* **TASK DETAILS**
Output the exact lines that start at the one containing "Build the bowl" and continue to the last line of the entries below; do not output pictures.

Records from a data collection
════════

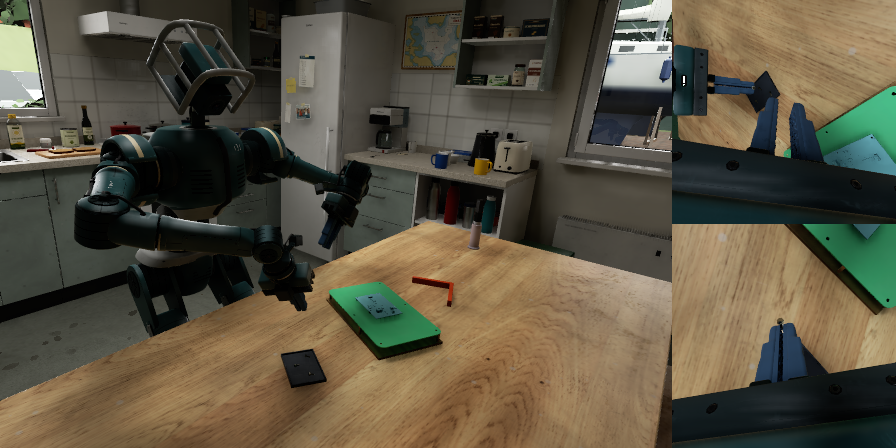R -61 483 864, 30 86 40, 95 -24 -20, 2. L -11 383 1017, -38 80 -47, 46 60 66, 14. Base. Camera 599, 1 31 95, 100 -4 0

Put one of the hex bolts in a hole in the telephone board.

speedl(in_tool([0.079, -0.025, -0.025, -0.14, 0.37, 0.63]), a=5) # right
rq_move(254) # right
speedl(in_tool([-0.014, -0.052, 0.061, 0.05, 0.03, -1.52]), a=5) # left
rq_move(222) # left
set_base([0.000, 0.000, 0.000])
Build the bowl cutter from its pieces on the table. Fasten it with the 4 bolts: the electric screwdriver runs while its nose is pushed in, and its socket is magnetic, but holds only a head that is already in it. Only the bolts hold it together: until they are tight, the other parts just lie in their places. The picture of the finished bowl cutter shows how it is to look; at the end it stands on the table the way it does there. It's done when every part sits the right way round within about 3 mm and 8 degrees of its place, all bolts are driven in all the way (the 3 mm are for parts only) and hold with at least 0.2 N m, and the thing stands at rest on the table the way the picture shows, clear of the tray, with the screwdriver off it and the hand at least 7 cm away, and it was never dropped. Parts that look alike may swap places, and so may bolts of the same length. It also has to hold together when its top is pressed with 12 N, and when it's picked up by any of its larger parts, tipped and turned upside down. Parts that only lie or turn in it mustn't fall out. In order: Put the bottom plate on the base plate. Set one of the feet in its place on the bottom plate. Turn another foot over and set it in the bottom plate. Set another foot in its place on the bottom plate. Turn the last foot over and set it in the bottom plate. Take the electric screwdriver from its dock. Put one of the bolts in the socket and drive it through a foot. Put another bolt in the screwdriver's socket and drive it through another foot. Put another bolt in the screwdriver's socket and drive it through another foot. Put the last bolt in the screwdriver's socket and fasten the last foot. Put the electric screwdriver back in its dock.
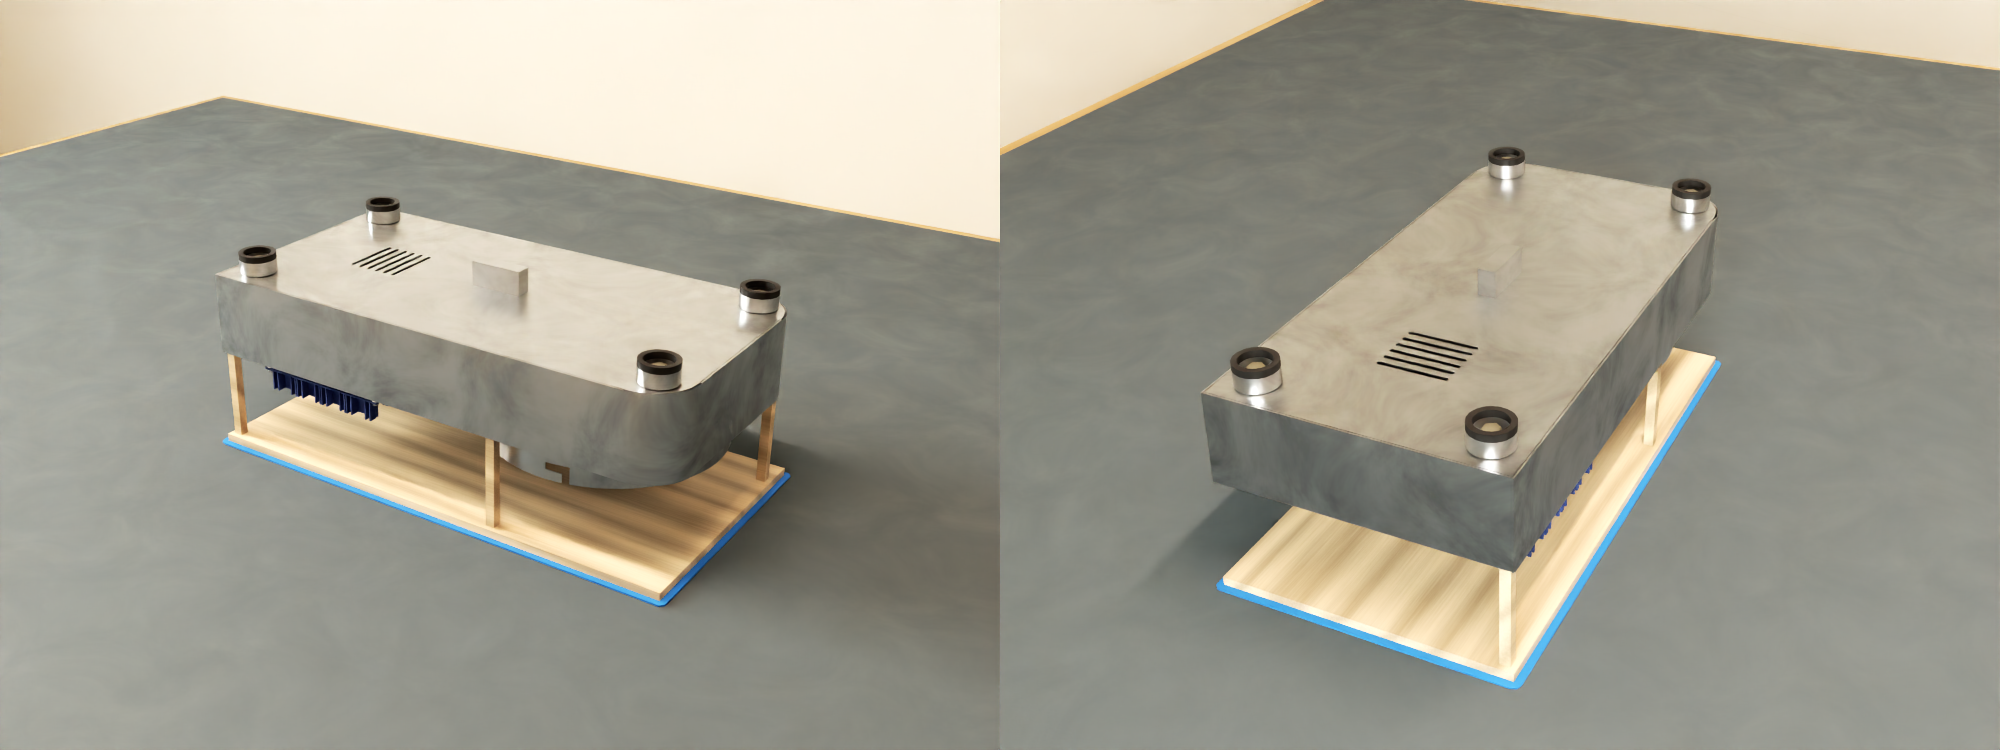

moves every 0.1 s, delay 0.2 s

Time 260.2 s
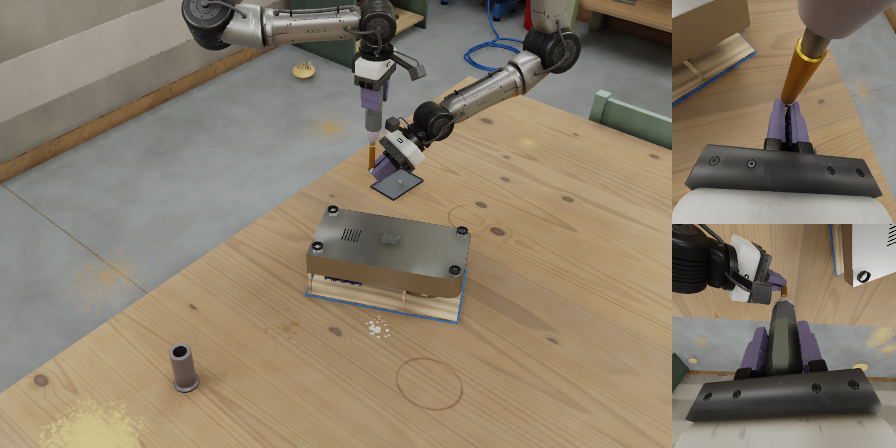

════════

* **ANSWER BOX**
Build the bowl cutter from its pieces on the table. Fasten it with the 4 bolts: the electric screwdriver runs while its nose is pushed in, and its socket is magnetic, but holds only a head that is already in it. Only the bolts hold it together: until they are tight, the other parts just lie in their places. The picture of the finished bowl cutter shows how it is to look; at the end it stands on the table the way it does there. It's done when every part sits the right way round within about 3 mm and 8 degrees of its place, all bolts are driven in all the way (the 3 mm are for parts only) and hold with at least 0.2 N m, and the thing stands at rest on the table the way the picture shows, clear of the tray, with the screwdriver off it and the hand at least 7 cm away, and it was never dropped. Parts that look alike may swap places, and so may bolts of the same length. It also has to hold together when its top is pressed with 12 N, and when it's picked up by any of its larger parts, tipped and turned upside down. Parts that only lie or turn in it mustn't fall out. In order: Put the bottom plate on the base plate. Set one of the feet in its place on the bottom plate. Turn another foot over and set it in the bottom plate. Set another foot in its place on the bottom plate. Turn the last foot over and set it in the bottom plate. Take the electric screwdriver from its dock. Put one of the bolts in the socket and drive it through a foot. Put another bolt in the screwdriver's socket and drive it through another foot. Put another bolt in the screwdriver's socket and drive it through another foot. Put the last bolt in the screwdriver's socket and fasten the last foot. Put the electric screwdriver back in its dock.

moves every 0.1 s, delay 0.2 s

Time 260.2 s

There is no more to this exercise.